Ale Martín

Personal information
- Full name: Alejandro Martín Méndez
- Date of birth: 24 April 1990 (age 36)
- Place of birth: Las Palmas, Spain
- Height: 1.90 m (6 ft 3 in)
- Position: Goalkeeper

Team information
- Current team: Lanzarote

Youth career
- Estudiantes
- Lanzarote
- Las Palmas

Senior career*
- Years: Team / Apps / (Gls)
- 2009–2015: Las Palmas B / 125 / (0)
- 2010–2011: → Lanzarote (loan) / 21 / (0)
- 2012: Las Palmas / 1 / (0)
- 2015–2016: Unión Sur Yaiza / 20 / (0)
- 2016–2020: Lanzarote / 49 / (0)
- 2020–2021: Unión Sur Yaiza
- 2021–: Lanzarote / 40 / (0)

= Alejandro Martín =

Spanish footballer

Alejandro 'Ale' Martín Méndez (born 24 April 1990) is a Spanish footballer who plays for Lanzarote as a goalkeeper.

==Club career==
Born in Las Palmas, Canary Islands, Martín finished his graduation with UD Las Palmas, and made his senior debuts with the reserves in the 2008–09 season, in Segunda División B. In August 2010 he was loaned to neighbouring UD Lanzarote, in Tercera División. A season later Martín returned to the B-team, now in the fourth level.

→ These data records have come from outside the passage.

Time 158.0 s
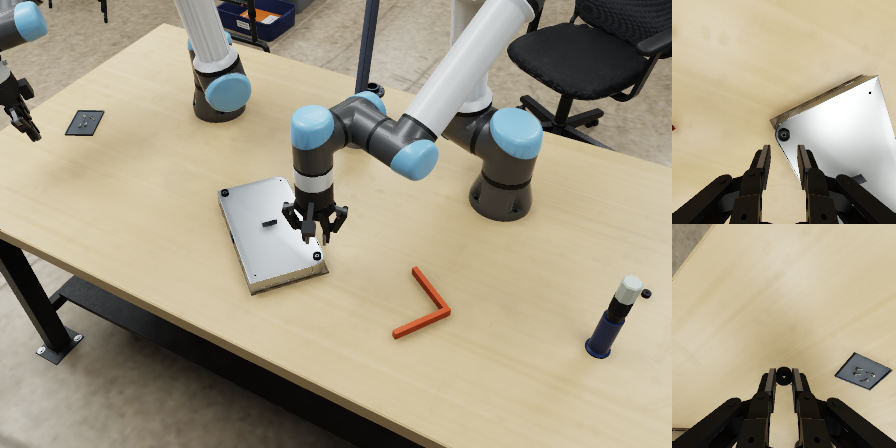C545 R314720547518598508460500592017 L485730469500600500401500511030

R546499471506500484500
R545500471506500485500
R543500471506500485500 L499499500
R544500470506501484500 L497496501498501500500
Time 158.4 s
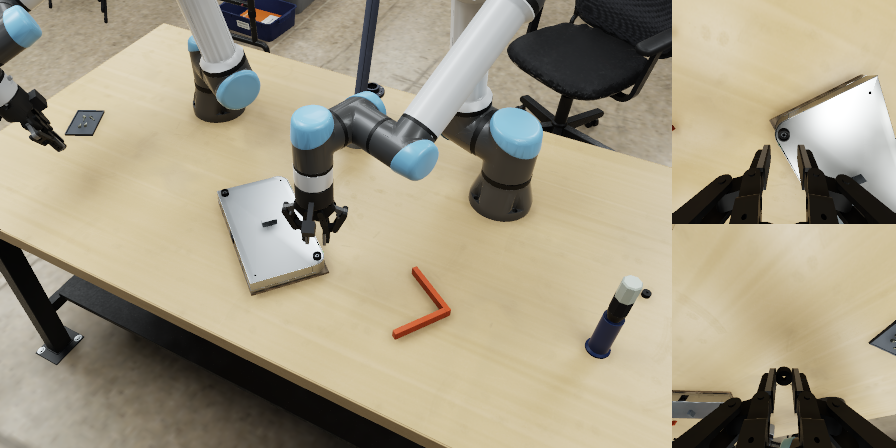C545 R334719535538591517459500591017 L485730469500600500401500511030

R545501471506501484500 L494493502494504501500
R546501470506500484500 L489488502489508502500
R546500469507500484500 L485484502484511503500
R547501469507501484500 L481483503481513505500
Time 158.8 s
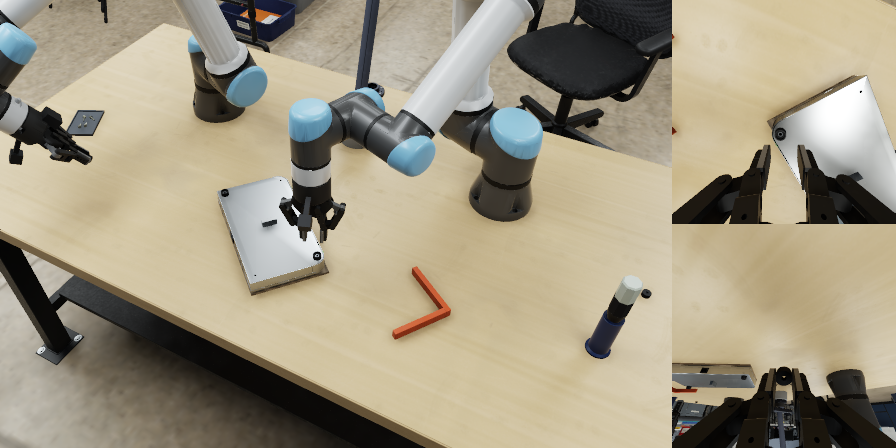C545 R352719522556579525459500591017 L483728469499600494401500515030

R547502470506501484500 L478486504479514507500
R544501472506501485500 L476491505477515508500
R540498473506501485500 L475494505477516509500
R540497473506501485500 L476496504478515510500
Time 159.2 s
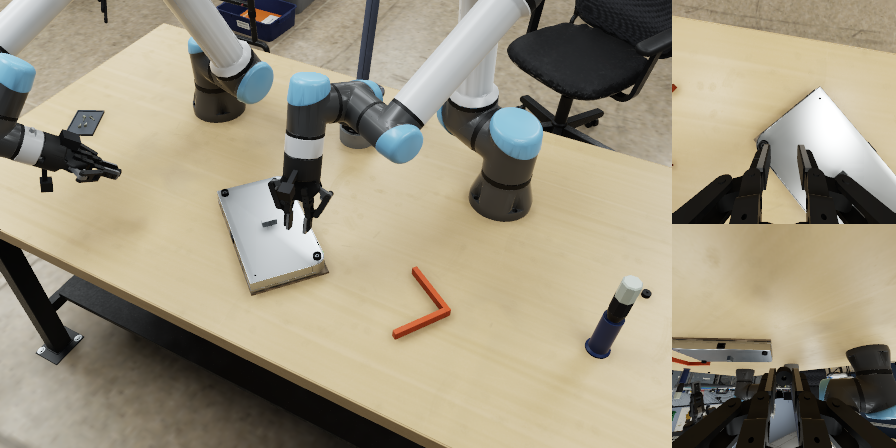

On 15 October 2012, due to Mariano Barbosa's suspension and Raúl Lizoain's injury, Martín made his professional debut, starting in a 2–3 away loss against Real Madrid Castilla, in the Segunda División championship; it was his maiden first team appearance, however. Released in 2015, he moved to fellow Tercera División side CD Unión Sur Yaiza on 25 September.